How counties created loopholes for Covid tenderpreneurs
A new report by the auditor general has exposed how county governments created avenues that enabled Covid-19 billionaires to thrive in the devolved units.
The report tabled in the Senate on Wednesday shows that county governments ignored procedures and legal provisions in their procurement for Covid-19 items.
In the report, Auditor General Nancy Gathungu said counties received Covid-19 related funding amounting to Sh7.70 billion in grants, own source budgets and donations.
The Senate ad hoc committee on Covid-19 situation in the country had directed an audit on the utilisation of funds channelled to fight the pandemic in the counties.
Akin to the procurement mess at the Kenya Medical Supplies Authority that birthed ‘Covid billionaires', counties mutilated procurement laws and regulations, dished out tenders and engaged in ‘acts of criminality', leading to possible loss of public funds.
The report shows that six counties did not conduct a market survey prior to the procurement of the items.
Twelve others hand-picked suppliers’ instead of using a competitive process.
Busia, Kakamega, Isiolo, Marsabit and Meru counties procured goods without market survey.
Baringo, Busia, Homa Bay, Lamu, Mandera, Meru, Migori, Murang'a, Narok Nyandarua and Trans Nzoia did not employ a competitive procurement process.
Kajiado, Kirinyaga, Laikipia and Tharaka Nithi procured the items without signing valid contracts with their suppliers.
“Section 8 (3) (z) of the repealed Public Procurement and Disposal Regulations of 2006 requires a procuring entity to carry out periodic market surveys to inform the placing of orders or adjudication by the relevant award committee,” the report reads.
And in what could have provided a fertile ground for tenderpreneurs to thrive, the report indicates that counties ignored Kemsa – the state-owned supplier – and instead opted to dish out tenders to private entities.
Most of the firms were not pre-qualified by the counties – indicating they were picked based on personal whims of the procurement bosses.
The report shows that 33 counties lacked procured plans and others had ineffective and inefficient procurement systems. Other devolved units lacked systems and procedures to guide emergency procurement during the pandemic.
“This could lead to inefficient and ineffective utilisation of the Covid-19 related funds thereby compromising the ability of the county governments to effectively counter the effects of the pandemic,” the report reads.
The auditor’s report also shows that 23 counties did not have approved budgets prior to procurement while 36 others lacked either work plans, training plans or procurement plans.
Further, the report shows that 13 counties did not have adequate record-keeping at their stores.
This raised concerns that some commodities procured never reached the counties, thus fears of loss of taxpayers’ money.
“Under the circumstances, the lawfulness and effectiveness of items procured for the Covid-19 pandemic could not be confirmed. In this regard, it is recommended that the EACC and the DCI conduct further investigation to establish the acts of criminality in the inventory management of Covid-19 related items,” the auditor said in the report.
In eight counties, the report shows that dispatch records of items at Kemsa and receipts by the county governments established inconsistencies between the quantities supplied and those received.
The affected counties are Bomet, Elgeyo Marakwet, Embu, Narok, Kakamega, Nyeri and Kericho. The auditor invited DCI and EACC to probe the discrepancies.
In addition, the counties opted to procure items such as masks and PPE from private companies instead of Kemsa. This was despite the supplies authority stocking items worth Sh6.2 billion.
The report indicates that despite receiving the millions, all the counties underfunded their frontline health workers, triggering risks of labour unrest.

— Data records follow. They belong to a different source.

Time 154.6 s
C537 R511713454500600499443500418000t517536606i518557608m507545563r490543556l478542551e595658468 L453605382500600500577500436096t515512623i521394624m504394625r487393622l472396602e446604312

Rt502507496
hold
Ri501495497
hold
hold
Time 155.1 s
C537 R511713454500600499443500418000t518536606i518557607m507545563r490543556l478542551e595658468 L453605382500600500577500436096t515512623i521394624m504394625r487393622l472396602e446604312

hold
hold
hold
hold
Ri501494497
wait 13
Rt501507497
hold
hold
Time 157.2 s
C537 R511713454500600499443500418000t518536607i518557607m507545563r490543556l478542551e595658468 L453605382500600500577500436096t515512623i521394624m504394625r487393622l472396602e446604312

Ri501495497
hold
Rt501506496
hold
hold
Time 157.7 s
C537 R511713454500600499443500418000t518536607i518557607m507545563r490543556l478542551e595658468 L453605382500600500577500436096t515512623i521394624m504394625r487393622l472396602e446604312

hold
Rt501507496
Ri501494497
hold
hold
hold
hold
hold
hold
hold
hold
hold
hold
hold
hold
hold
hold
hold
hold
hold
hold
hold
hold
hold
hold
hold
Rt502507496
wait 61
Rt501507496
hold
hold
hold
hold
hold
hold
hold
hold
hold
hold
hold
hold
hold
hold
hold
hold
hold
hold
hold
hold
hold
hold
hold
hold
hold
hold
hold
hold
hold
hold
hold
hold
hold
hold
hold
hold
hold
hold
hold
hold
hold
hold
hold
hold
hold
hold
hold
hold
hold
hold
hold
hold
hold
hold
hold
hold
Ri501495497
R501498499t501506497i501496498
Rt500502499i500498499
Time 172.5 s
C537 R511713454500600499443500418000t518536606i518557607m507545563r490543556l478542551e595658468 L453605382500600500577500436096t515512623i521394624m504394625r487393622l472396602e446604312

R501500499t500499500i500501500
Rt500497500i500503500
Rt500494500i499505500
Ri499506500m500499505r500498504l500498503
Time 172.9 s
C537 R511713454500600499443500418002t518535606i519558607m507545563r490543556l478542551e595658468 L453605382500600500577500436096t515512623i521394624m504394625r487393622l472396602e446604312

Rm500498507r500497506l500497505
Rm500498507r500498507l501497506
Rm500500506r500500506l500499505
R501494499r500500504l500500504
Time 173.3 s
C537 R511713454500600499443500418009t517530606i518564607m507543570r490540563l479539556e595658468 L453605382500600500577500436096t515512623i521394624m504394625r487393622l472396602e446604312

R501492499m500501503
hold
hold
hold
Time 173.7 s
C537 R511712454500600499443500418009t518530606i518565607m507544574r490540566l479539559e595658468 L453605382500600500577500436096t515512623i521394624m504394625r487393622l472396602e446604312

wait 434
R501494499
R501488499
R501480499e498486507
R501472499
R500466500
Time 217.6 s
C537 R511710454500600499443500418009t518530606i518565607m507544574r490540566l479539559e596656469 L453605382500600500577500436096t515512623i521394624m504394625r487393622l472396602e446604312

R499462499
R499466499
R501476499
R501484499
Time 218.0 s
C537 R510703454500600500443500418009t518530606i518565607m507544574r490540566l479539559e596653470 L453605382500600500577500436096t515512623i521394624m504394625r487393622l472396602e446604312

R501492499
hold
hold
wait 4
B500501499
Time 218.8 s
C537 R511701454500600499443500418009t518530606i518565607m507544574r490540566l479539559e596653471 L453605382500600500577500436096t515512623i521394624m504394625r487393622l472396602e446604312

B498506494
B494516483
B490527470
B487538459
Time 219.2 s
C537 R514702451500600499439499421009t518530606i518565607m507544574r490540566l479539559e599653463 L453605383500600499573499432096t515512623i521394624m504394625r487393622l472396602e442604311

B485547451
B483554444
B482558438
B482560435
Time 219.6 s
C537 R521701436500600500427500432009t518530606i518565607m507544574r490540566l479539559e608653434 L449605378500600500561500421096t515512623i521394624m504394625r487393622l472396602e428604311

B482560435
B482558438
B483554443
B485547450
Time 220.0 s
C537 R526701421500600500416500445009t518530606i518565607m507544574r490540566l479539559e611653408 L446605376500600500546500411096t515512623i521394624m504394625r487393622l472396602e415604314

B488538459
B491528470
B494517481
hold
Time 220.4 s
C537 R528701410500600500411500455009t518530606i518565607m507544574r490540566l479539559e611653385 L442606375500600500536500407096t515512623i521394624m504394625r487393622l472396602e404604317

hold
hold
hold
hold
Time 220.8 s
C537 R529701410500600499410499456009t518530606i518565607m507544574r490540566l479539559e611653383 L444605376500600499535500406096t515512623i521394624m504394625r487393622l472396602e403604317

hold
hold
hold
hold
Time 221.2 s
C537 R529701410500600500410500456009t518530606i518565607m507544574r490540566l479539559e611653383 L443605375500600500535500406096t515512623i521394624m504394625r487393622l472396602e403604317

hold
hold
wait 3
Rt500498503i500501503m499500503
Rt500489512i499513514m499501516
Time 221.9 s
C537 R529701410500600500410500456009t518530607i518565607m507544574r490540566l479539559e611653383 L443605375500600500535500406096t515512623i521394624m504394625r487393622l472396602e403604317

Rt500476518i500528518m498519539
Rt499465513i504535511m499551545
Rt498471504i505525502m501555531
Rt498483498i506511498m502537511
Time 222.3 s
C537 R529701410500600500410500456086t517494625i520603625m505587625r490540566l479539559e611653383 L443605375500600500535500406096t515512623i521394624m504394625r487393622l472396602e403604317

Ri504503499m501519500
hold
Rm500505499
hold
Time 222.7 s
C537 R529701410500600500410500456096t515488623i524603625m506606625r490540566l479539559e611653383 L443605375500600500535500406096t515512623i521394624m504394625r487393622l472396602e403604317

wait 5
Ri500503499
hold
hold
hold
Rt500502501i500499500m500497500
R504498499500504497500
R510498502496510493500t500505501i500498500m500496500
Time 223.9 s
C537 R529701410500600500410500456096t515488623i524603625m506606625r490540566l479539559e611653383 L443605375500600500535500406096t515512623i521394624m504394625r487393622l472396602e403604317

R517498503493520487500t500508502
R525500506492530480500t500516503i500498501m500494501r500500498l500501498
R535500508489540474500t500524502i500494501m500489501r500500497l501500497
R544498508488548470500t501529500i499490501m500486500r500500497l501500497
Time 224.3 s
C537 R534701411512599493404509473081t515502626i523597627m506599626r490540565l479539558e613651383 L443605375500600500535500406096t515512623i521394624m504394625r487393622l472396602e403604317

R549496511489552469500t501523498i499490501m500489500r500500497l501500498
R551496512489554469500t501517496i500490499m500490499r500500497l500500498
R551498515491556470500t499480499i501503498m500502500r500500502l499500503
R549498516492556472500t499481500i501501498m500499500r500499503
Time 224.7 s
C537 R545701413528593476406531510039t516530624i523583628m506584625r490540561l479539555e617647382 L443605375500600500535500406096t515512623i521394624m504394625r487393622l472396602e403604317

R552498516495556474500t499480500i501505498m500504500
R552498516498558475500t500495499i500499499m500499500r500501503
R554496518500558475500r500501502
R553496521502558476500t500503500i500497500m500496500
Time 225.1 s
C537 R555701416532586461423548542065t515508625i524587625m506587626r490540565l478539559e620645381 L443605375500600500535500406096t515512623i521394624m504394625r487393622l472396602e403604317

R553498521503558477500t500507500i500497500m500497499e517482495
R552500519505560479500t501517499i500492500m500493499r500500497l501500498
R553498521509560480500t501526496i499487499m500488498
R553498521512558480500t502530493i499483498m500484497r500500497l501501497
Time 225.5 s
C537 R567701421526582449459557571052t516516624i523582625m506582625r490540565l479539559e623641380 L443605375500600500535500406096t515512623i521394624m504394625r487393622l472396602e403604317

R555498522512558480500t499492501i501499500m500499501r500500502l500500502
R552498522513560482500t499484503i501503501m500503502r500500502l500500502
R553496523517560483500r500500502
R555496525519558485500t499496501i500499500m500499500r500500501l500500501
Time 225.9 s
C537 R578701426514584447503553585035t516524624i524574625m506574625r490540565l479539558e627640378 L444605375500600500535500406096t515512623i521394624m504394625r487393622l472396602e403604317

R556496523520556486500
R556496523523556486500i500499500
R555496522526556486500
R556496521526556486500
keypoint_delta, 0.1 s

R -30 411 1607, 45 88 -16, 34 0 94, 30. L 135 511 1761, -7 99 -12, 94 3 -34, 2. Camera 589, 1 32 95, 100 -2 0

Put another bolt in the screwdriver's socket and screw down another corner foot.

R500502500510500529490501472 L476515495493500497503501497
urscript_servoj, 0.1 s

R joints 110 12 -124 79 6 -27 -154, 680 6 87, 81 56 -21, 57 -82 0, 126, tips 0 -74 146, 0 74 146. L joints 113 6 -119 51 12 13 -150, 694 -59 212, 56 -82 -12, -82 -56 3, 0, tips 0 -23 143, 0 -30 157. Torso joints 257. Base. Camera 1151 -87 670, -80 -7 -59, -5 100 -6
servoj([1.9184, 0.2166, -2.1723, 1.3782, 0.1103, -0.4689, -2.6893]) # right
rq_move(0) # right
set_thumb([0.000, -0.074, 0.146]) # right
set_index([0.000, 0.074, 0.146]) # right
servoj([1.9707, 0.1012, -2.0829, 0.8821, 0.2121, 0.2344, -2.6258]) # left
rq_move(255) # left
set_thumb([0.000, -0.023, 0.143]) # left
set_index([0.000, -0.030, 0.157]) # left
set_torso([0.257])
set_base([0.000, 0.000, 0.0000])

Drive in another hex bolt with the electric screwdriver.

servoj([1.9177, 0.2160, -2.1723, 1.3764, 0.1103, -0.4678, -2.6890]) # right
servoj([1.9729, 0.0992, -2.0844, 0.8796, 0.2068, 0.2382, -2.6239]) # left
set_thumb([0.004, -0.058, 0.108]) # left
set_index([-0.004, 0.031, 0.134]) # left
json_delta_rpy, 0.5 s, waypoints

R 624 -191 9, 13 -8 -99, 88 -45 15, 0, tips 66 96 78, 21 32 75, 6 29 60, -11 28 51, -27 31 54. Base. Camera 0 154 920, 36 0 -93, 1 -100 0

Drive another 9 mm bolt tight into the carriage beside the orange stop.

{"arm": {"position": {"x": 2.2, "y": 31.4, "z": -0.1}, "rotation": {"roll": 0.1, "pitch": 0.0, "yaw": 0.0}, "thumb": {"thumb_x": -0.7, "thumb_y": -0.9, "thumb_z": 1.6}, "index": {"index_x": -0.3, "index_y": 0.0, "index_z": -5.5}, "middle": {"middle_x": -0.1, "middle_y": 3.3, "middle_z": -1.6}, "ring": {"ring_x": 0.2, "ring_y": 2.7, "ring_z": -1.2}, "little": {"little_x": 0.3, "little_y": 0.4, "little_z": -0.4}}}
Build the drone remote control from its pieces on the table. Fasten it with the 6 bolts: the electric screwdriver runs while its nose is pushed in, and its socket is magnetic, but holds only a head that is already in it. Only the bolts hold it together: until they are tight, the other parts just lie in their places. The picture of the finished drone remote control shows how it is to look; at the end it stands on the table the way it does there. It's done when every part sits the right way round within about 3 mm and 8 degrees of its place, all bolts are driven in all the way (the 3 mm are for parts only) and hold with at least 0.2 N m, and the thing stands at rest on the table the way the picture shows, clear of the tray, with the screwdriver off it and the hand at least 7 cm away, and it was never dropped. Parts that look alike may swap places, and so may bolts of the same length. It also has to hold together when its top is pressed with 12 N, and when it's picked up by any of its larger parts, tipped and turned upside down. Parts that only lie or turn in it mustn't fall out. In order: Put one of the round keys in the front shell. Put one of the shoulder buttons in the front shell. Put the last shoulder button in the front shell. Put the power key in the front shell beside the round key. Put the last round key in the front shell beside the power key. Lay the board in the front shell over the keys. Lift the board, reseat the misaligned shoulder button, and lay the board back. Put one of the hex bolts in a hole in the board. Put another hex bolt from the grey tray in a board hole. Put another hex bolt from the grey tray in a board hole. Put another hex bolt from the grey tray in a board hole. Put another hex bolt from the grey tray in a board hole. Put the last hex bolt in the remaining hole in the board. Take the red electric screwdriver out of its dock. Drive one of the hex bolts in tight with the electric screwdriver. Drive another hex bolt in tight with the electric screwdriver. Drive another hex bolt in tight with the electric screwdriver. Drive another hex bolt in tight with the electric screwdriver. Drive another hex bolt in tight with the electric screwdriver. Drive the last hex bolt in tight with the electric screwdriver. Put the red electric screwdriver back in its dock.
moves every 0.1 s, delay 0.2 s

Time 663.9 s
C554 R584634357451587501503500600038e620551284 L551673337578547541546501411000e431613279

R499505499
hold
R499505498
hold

The report rekindles the memory of the procurement mess at Kemsa, where top officials were indicted for breaching laws and dishing out tenders with total disregard to procurement laws.
The EACC has completed its probe into the scandal and forwarded to DPP Noordin Haji files for scrutiny before arrests are effected.
“Investigations revealed that Kemsa exceeded its available budget by about Sh3.2 billion. Further investigations established that Kemsa had no real justification for the use of the direct procurement method as much as it justified the same, citing an urgent need for the stocks in question because suppliers who were issued with commitment letters to supply the items did not deliver within the stipulated period,” EACC noted.